As we are dealing with big number of constants in the following section, it would be wise to adopt some useful convention. Therefore, let us denote by D′ numeric constant which may vary from line to line, but importantly, it is comparable to D from log-Sobolev inequality (2.1). Similarly let C be constant comparable to 1 and by C(α) denote one that depends on α only.

In [4] it was noticed by E. Milman that, Poincaré inequality (2.2) implies the following estimate for \(p\geqslant 1\)

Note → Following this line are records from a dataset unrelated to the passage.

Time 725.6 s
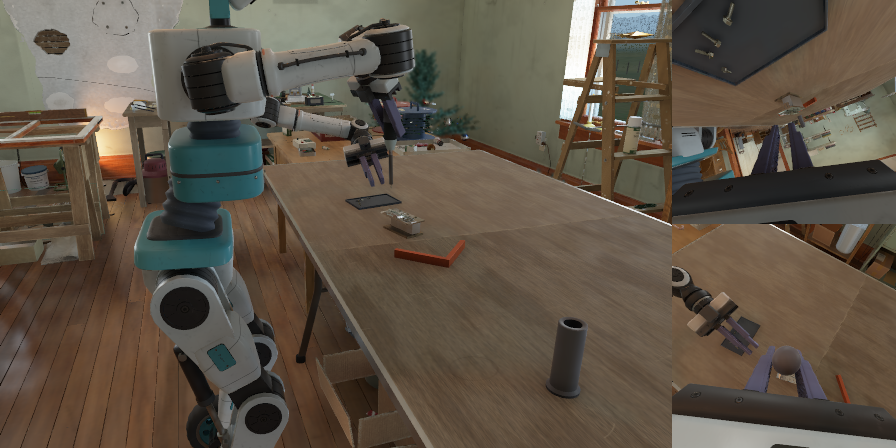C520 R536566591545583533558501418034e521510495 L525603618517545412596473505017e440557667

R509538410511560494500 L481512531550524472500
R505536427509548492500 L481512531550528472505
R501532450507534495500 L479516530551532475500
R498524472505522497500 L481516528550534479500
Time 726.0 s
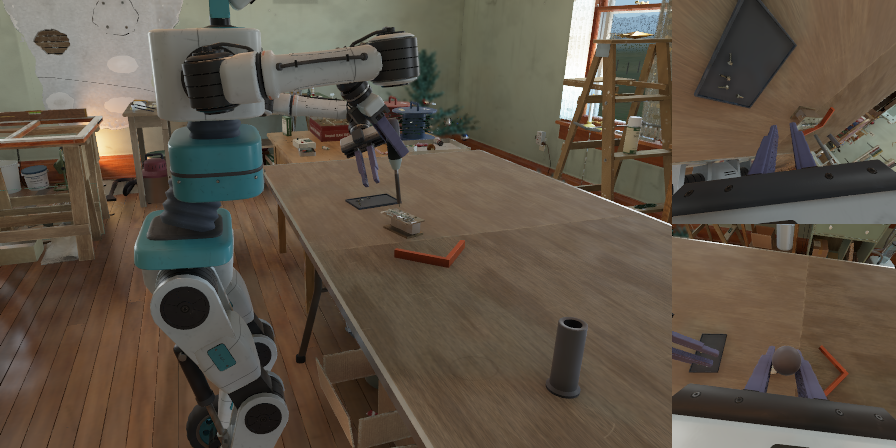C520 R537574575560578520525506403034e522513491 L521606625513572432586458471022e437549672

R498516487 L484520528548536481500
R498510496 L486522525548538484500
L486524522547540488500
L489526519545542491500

$$\displaystyle \begin{aligned} \Vert f-{\mathbf{E}}_{\mu}f\Vert_p\leqslant \sqrt{D'}p\Vert \vert \nabla f\vert_2\Vert_p, \end{aligned} $$
(2.3)

with f locally Lipschitz. It is easy to see that above results with the following bound

$$\displaystyle \begin{aligned}\Vert f-{\mathbf{E}}_{\mu}f\Vert_p\leqslant \sqrt{D'}p\sqrt{d}\Vert \vert\nabla f\vert_\infty\Vert_{p}. \end{aligned}$$

Adamczak and Wolff has conjectured in [1] that Bobkov-Ledoux inequality (2.1) imply

$$\displaystyle \begin{aligned}\Vert f-{\mathbf{E}}_{\mu}f\Vert_p\leqslant \sqrt{D'}\sqrt{p}\Vert \vert\nabla f\vert_2\Vert_p+Cp \Vert \vert\nabla f\vert_\infty\Vert_{p}. \end{aligned}$$

They also proved following weaker form of the conjecture

$$\displaystyle \begin{aligned} \Vert f-{\mathbf{E}}_{\mu}f\Vert_p\leqslant \sqrt{D'}\sqrt{p}\Vert \vert\nabla f\vert_2\Vert_p+Cp \Vert \vert\nabla f\vert_\infty\Vert_{\infty}. \end{aligned} $$
(2.4)

Their result is based on tricky modification of given function so that (2.1) could be used. In our paper we are trying to understand this phenomenon and apply its more advanced form.

2.2 Bounds for Moments

In this section we investigate possible estimates for ∥g, with a given α > 0, when we know that g α is globally Lipschitz. This bounds will be useful when we start dealing with the exponential Orlicz norms.

Theorem 2.1

If measure μ satisfies (2.1), function g is non-negative, locally Lipschitz and \(p\geqslant 1\), then for \(\ 0<\alpha \leqslant 1\)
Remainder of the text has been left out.